Back to News Features
<< Return to News Features

Dr. Virginia Bernhard Speaks on Puritans, Witches in Bermuda
Dr. Virginia Bernhard, University of St. Thomas Professor Emerita of history, will explore “Puritans and Witches in Bermuda, 1651-1655” at the annual B.K. Smith Lecture in History. The lecture, sponsored by the History Department, will be held at 7:30 p.m., March 31 in Cullen Hall, 4001 Mt. Vernon.

Dr. Bernhard served on the UST faculty from 1971 to 2006. She was the director of the History Department for many years, and the director of the Women Culture and Society Program from 2005-2006. She received the Minnie Stevens Piper Foundation Award for Outstanding Scholarship and Academic Achievement in 2003. Dr. Bernhard earned a doctorate from Rice University, a master’s degree from the University of Pennsylvania and a bachelor’s degree from Rice.

In the 1640’s the turbulence of civil war in England made waves across the Atlantic in Bermuda, England’s smallest colony. There a group of Puritan Independents formed a new church and challenged the government. In May 1651 the first accusations for witchcraft in Bermuda’s history took place and the colony’s first convicted witch was hanged. Between 1651 and 1655, 12 people were accused of witchcraft, and five of them were hanged. These are the only recorded executions for witchcraft in Bermuda’s history. For what it reveals about Puritans and their transatlantic networks, and about 17th century witch trials, Bermuda’s witchcraft episode, which occurred four decades before the more famous one in Salem, Mass., deserves a closer examination.

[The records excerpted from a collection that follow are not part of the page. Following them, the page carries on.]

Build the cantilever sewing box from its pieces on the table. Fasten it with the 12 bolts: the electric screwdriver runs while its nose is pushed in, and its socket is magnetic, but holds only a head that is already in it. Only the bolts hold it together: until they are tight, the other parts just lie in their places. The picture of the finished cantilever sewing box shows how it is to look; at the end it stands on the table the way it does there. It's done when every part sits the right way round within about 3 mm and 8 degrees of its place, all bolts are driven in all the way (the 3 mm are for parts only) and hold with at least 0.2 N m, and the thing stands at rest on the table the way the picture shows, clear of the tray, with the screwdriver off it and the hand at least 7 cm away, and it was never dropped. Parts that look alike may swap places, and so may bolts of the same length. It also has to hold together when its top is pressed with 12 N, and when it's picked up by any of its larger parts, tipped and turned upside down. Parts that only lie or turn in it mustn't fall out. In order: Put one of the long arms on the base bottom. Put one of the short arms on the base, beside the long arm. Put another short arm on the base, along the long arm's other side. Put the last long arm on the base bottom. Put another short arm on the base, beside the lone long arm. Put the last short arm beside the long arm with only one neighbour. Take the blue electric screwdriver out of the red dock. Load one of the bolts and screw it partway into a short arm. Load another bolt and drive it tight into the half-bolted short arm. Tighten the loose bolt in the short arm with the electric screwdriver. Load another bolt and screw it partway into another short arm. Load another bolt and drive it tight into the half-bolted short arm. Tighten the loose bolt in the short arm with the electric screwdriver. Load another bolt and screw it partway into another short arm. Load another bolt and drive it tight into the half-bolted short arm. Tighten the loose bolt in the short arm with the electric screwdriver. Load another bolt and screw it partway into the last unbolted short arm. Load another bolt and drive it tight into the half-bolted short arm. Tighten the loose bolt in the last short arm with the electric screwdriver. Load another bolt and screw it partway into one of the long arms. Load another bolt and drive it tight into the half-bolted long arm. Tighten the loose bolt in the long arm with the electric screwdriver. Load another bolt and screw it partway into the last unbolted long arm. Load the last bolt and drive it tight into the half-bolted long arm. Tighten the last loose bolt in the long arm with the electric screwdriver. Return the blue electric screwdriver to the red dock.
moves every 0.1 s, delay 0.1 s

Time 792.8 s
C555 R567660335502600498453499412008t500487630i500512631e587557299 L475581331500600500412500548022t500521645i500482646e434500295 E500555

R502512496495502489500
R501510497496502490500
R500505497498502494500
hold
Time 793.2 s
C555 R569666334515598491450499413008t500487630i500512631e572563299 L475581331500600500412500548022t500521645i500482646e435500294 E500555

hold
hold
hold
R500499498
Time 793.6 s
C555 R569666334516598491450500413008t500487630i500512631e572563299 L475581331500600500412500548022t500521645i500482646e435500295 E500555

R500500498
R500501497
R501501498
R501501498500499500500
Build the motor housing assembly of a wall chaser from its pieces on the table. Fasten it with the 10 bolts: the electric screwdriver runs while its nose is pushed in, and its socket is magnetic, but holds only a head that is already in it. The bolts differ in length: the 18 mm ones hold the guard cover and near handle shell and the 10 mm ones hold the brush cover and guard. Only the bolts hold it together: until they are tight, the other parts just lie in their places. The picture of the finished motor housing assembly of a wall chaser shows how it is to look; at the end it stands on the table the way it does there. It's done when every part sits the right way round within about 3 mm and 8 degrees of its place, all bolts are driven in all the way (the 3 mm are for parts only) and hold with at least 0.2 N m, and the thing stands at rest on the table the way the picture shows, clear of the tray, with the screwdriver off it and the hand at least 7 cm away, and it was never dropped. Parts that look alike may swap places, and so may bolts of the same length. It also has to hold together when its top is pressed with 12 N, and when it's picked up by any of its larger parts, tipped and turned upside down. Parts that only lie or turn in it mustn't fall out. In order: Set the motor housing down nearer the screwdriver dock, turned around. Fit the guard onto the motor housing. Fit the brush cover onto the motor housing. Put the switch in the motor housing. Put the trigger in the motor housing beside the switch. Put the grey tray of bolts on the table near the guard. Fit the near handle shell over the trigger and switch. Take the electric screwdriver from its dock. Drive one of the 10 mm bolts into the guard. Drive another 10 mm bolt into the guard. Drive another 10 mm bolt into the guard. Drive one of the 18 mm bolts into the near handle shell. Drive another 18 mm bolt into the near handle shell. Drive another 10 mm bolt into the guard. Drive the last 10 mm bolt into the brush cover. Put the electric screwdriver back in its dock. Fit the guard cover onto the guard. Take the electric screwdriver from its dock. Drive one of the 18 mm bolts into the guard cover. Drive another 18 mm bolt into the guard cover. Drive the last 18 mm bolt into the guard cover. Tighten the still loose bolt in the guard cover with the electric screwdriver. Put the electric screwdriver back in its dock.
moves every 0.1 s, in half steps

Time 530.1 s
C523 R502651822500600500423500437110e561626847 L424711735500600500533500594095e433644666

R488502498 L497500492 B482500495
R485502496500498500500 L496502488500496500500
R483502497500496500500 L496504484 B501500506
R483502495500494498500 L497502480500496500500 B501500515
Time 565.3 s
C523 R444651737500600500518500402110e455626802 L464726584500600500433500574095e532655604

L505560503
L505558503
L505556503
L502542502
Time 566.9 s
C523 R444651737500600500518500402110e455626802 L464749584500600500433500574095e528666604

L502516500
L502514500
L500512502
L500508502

The family and friends of the late Benjamin Kopper Smith established the B.K. Smith Lecture in 1957. The series has brought a series of distinguished scholars to the UST campus to lecture and hold informal discussions with students and faculty. B.K. Smith, a welding superintendent for the Pennsylvania Railroad, came to Texas in 1920 and founded the Big Three Welding and Equipment Company, which opened a Houston office in 1925. His contributions to Houston were many and he remained active until his death in 1948, a year after UST was founded.